Klasifikasi Anak Tuna Rungu
Tunarungu terdiri atas beberapa tingkatan kemampuan mendengar, yang khusus dan umum. Ada beberapa klasifikasi anak tuna rungu secara umum, yaitu :
1. Klasifikasi umum
- The deaf, atau tuli, yaitu penyandang tunarungu berat dan sangat berat dengan tingkat katulian diatas 90 dB
- Hard of hearing, atau kurang dengar, yaitu penyandang tunarungu ringan atau sedang dengna tingkat ketulian 20 -90 dB
2. Klasifkasi khusus
- Tunarungu ringan, yaitu penyandang tunarungu yang mengalami tingkat katulian 25 – 45 dB. Seorang yang mengalami tunarungu ringan, ia mengalami kesulitan untuk merespon suara-suara yang datangnya agak jauh. Pada kondisi demikian, anak secara psikologis sudah memerlukan perhatian khsusus dalam belajarnya disekolah,misalnya dengan menempatkan tampat duduk di bagian depan yang dekatnya dengan guru.

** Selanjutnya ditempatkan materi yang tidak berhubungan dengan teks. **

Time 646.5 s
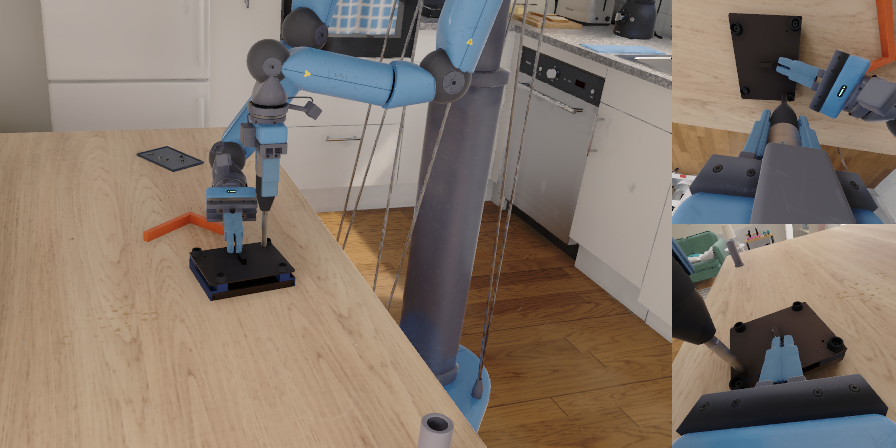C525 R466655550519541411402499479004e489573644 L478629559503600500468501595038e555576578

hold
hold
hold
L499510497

- Tunarungu sedang yaitu penyandang tunarungu yang mengalami tingkat ketulian 46 – 70 dB. Seorang yag mengalami ketunarunguan sedang, ia hanya akan mengerti percakapan apada jarak 3 – 5 feet secara berhadapan, tetapi tidak dapat mengikuti diskusi dikelas. Untuk anak yang mengalami ketunarunguan ini memerlkan adanya alat bantu denganr ( hearing aid ) dan memerlukan pembinaan komunikasi, persepsi bunyi dan irama.
- Tunarungu berat, yaitu penyandang tunarungu yang mengalami tingkat ketulian 71 – 90 dB. Seeorang yang mengalami ketunarunguan tingkat taraf berat, hanya dapat merespon bunyi-bunyi dalam jarak yang sangat dekat dan diperkeras. Siswa dengan kategori ini memerlukan alat bantu dengar dalam mengikuti pendidikannya disekolah. Siswa juga sangat memerlukan adanta pembinaan atau latiha komunikasi dan pengembangan bicaranya.
- Tunarungu sangat berat, yaitu penyandang tunarungu yang mengalami tingkat ketulian 90 dB keatas. Seeorang yang mengalami ketunarunguan tingkat sangat berat ini sudah tidak dapat marespon suara sama sekali, tetapi mungkin masih bisa merespon melalui getaran suara yang ada. Untuk kegiatan pendidikan dan aktifitas yang lainnya, penyandang tunarungu ini lebih mengandalkan kemampuan visual atau penglihatannya.